COVID-19 vaccine not available for kids yet
The rollout of the Pfizer COVID-19 vaccine this week, and the Moderna vaccine next week, does not include children under age 16.
Vaccines for children are on the horizon.
“The reason children were not considered initially a priority is because while people less than 21 years of age make up 26 percent of the U.S. population, they make up 0.08 percent of deaths,’’ said Dr. Paul Offit, a member of the FDA advisory board on vaccines. “They were not a first priority, but should be and I think eventually will be.’’
Offit said children need to be immunized because as many have died from COVID-19 this year as died of the flu.
As of Dec. 9, the Centers for Disease Control reported that 92 children ages 14 and below had died from COVID-19.
“Also the (virus) can cause this multi-system inflammatory disease in children and even inflammation of the blood vessels, aside from this multi-system inflammatory disease,’’ Offit added.
Pfizer has gone down to 16 years of age and Offit said there’s an interest in going down to 12 years of age.
Astra-Seneca is considering going down to 4-5 years of age. Offit said he expects those studies to roll out early next year.
“Anything that causes children to suffer, be hospitalized or die that can be prevented safely and effectively needs to be prevented. I think we will do that but not without data first, so we need to study children first,’’ Offit said.
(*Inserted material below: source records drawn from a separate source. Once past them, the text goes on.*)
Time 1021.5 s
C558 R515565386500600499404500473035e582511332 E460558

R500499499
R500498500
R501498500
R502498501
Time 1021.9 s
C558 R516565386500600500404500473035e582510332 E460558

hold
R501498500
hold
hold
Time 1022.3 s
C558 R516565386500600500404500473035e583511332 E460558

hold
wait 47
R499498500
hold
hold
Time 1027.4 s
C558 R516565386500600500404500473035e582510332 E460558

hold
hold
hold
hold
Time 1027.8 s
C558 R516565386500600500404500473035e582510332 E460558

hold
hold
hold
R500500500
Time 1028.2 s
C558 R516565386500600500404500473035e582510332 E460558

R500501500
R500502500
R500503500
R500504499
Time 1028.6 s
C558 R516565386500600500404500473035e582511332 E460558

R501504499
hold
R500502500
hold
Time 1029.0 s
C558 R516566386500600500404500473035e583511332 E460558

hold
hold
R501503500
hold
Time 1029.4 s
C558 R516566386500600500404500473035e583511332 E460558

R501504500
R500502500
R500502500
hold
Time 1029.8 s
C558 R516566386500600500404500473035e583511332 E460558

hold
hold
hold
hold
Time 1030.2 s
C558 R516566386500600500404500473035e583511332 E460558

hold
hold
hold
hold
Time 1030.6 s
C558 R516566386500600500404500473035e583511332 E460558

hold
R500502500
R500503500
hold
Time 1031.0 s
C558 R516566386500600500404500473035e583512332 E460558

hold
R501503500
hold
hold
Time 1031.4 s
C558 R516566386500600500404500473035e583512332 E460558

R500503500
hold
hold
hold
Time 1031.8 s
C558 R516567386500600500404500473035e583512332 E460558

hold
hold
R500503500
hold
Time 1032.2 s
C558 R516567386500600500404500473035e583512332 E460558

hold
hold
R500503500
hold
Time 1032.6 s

Once a vaccine that is safe for children becomes available, parents will make decisions about whether they want their children to receive it.
“There’s a lot of conversation about vaccine hesitancy. We are concerned about that, that is a legitimate concern,’’ said Patsy Stinchfield, president- elect of the National Foundation for Infectious Diseases. “But the context is 90 percent of parents vaccinate their children on schedule by the time they enter kindergarten. That is the silent majority. Then there’s that 1-2 percent that are the very loud anti-vaccine group. The remainder is in the middle, they’re the hesitant (ones). They’re the ones who need more information, they have fears.
“A lot of the parents I talk to that are hesitant are just stuck. They’ve heard from this side you should vaccinate, that side that you shouldn’t vaccinate. Now They’re just scared, they don’t know what to do,’’ Stinchfield said.
She said she tells families that vaccine safety monitoring never ends.
“So we don’t just roll out the vaccine and go on to the next one. We’re constantly monitoring vaccines and that should give people comfort,’’ Stinchfield said.